Peer review at each stage prior to testing (planning, functional design, algorithm design, coding, and test design) will also help catch errors in advance, and lead to the development of much better code. It may sound like it will take longer and cost more, but it saves time and money in the end in terms of not having to rewrite and maintain poorly implemented code.
Cheers.
Though remember, this is Slashdot :) Automated testing is common in embedded systems programming, and all but non-existant for any kind of Open Source desktop applications (gcc is an exception).
You write test cases as you go. You make sure you can run an automated regression test at any time. If you don't do this, then any time you change code you might break old code and you won't realize it. Just doing spot checks at the keyboard isn't good enough. And the programmers need to be writing these test cases first, and they need to be kept separate from tests written by external groups.
My personal recommendation is the "Cleanroom" methodology. You create a functional specification with a mathematical guarantee of completeness and consistancy. Auditable correctness is also a part of the process. Then when it comes to testing you generate test cases that cover all states, all arcs and then do statistical test case generation based on a usage model. The overall cost of this process is a bit more up front, but studies have shown that the process far more than pays for itself in greatly reduced maintenance/debugging costs.
So to answer you question is that to generate a decent set of test cases, you really have to understand the problem space and have mapped out the state-space in some manner. Trying to derive this without a methodical approach and ones testing will be spotty. The worst I've seen so far was a random state-space walker (ala Brownian motion). Statistically this approach avoids all the difficult cases in the far corners of the state-space.
Now for the bad news: Cleanroom is quite tedious for the programmer. The enumeration phase takes seemingly forever and can be mind-numbingly boring.

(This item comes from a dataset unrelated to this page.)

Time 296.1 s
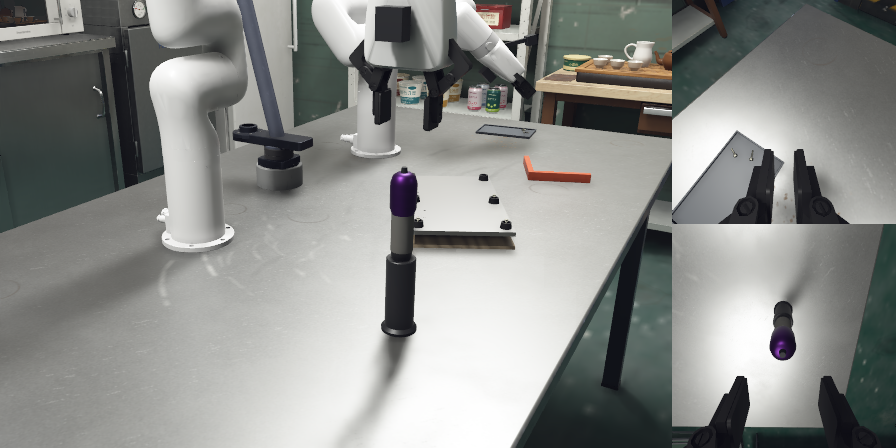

Here's the amazon link on the layman's book on Cleanroom: Cleanroom Software Engineering: Technology and Process by Stacy J. Prowell, Carmen J. Trammell,Richard C. Linger, Jesse H. Poore
And now for the shameless self promotion bit with a long winded sales pitch for executives on Cleanroom: my own Cleanroom company: eLucidSoft.
Just chant over and over: "Hire eLucid, play golf."

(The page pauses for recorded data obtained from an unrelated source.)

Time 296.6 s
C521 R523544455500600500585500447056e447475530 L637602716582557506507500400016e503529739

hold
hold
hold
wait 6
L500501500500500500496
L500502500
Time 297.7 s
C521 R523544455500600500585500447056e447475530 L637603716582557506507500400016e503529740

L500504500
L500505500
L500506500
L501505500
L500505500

I used to wonder what was so holy about a silent night, now I have a child.
At the time that you are coding, every assumption is going through your head. This is time to write it down, either on paper, in a document, or in comments in the code. The mental state you are in when designing test conditions cannot come close to the state of mind you are in when coding (if you are concentrating :) . You are mentally closer to a problem when you are coding than when you are designing, and you can take the shortcomings of the platform you are working on and pair it with the shortcomings of the design.
Any consideration you have during the writing of a single line of code is gold. And like a great dream, if you don't get it down when you think it, you will lose it in a day or two.
My 2 cents.
http://pcblues.com - Digits and Wood
MSDN used to have a column called Stone's Way or something, and in one of them they discussed user case testing: set up a video camera to record the user as he/she uses the program OR masquerade as a nondeveloper and spy on the user as he/she uses the program.
If you're just looking for regular bug testing, assume it's a given that the user will not report bugs to you and have the program automatically email you a core dump and/or stack trace and/or any appropriate data if an unhandled exception occurs.
[o]_O
I work for a large company with a large number of internally developed applications.
I am shocked at how frequently our developers don't have a good understanding of their architecture, or sometimes even the problem that they are trying to solve. As a result, when they go do do "testing" they are frequently performing tests that are not valid.
For example, they might create a new build and test that build only on their development workstation before full deployment of the application.
Naturally the development box has different resources from that of a standard production machine. Many developers don't seem to understand this.
Another example - frequently boundary conditions, or interfaces to other applications are not fully tested.
Using bad methodology, all of the time that you spend testing is wasted.
Management tends to feel that testing time is wasted because their experience is that the time that they have invested in the past has been fruitless.
Please develop:
valid test cases,
valid test plans, then
execute them,
find gaps, then
use the gaps to learn how not to make the same mistakes in the future!
Phooey.
Anomaly
PS - God loves you and longs for relationship with you. If you would like to know more about this, please contact me at tom_cooper at bigfoot dot com
But Herr Heisenberg, how does the electron know when I'm looking?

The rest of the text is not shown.